4. Do you think AI will ever lead a campaign, not just support it?
On the idea level, no. We haven't seen AI originate a platform idea that truly surprises or unlocks a brand's emotional truth. It's excellent at simulating, scaling, and stress-testing a human direction, but left to run, it tends to drift off-brief (stylistically impressive, strategically fuzzy), so you spend cycles pulling it back.
Where AI may "lead" is in the mechanics of delivery: agentic orchestration of channels, tests, and optimizations once a human-made idea is in place. Even though the platform roadmaps point in that direction, the insight, taste, and cultural nuance still belong to people.
5. With the Electric Pawn Shop case, what did AI make possible creatively, and what were its limitations?
AI made practical what would otherwise have been prohibitively time-consuming: new visual stories for each event, fast logo or graphic flourishes for one-offs, and a consistent series look across a high volume of posters and motion snippets adapted to social formats on the fly. Because we could audition multiple visual directions quickly, we kept the feed vibrant and aesthetically coherent.
The limitations were just as instructive. AI didn't generate the core idea; it supplied variations at speed. It couldn't feel the brand, catch the unscripted energy of the room, or edit itself for cultural nuance. It also occasionally wandered stylistically, so human art direction had to steer, curate, and finish.

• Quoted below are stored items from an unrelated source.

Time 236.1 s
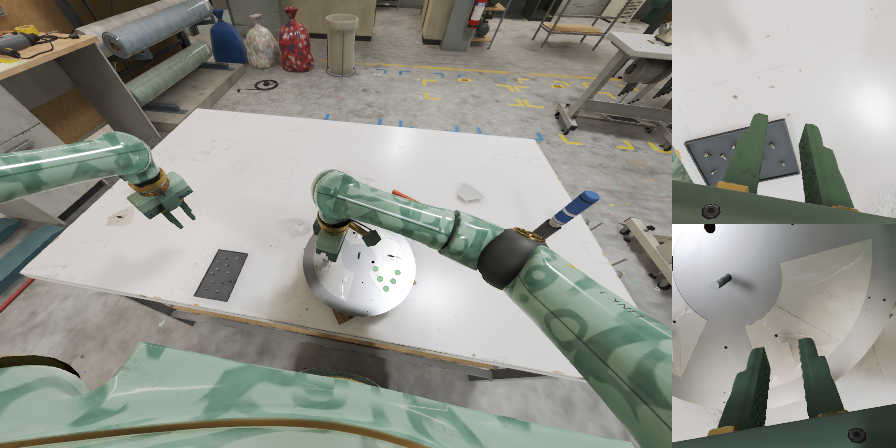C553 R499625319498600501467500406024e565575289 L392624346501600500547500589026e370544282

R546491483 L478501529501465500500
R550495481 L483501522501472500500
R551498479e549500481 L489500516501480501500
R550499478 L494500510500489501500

6. What advice would you give to brands jumping into AI for the first time?
Begin with a sharp brief. Your input quality determines output quality; treat prompts like you would a creative brief: objectives, audience, tone, references, constraints, and examples. That rigor is echoed across mainstream prompting guidance and pays off immediately. From there, encode your brand world in the tools: build tonal guardrails, visual references, and reusable prompt "patterns" so internal teams and partners can scale consistently.
Pilot across the stack, but keep a human review loop. Use LLMs for research and formatting, GenAI for visualization and rough motion, and keep humans verifying claims and making taste calls. As you mature, explore agentic delivery in the ad stack, and let the system handle orchestration while you decide what matters. And look at how big brands are industrializing this: Coca-Cola's Fizzion is a public example of turning brand guidelines into adaptive, asset-aware systems to speed creativity while keeping control in designers' hands.
Tim Gareev is Chief Creative Officer at JETA, a Dubai-based agency combining traditional marketing and Web3 growth marketing strategies. Tim is a market-agnostic creative leader who builds brand systems and go-to-market engines across sectors. He aligns strategy, product, and performance creative to deliver end-to-end campaigns, clear playbooks, and accountable growth.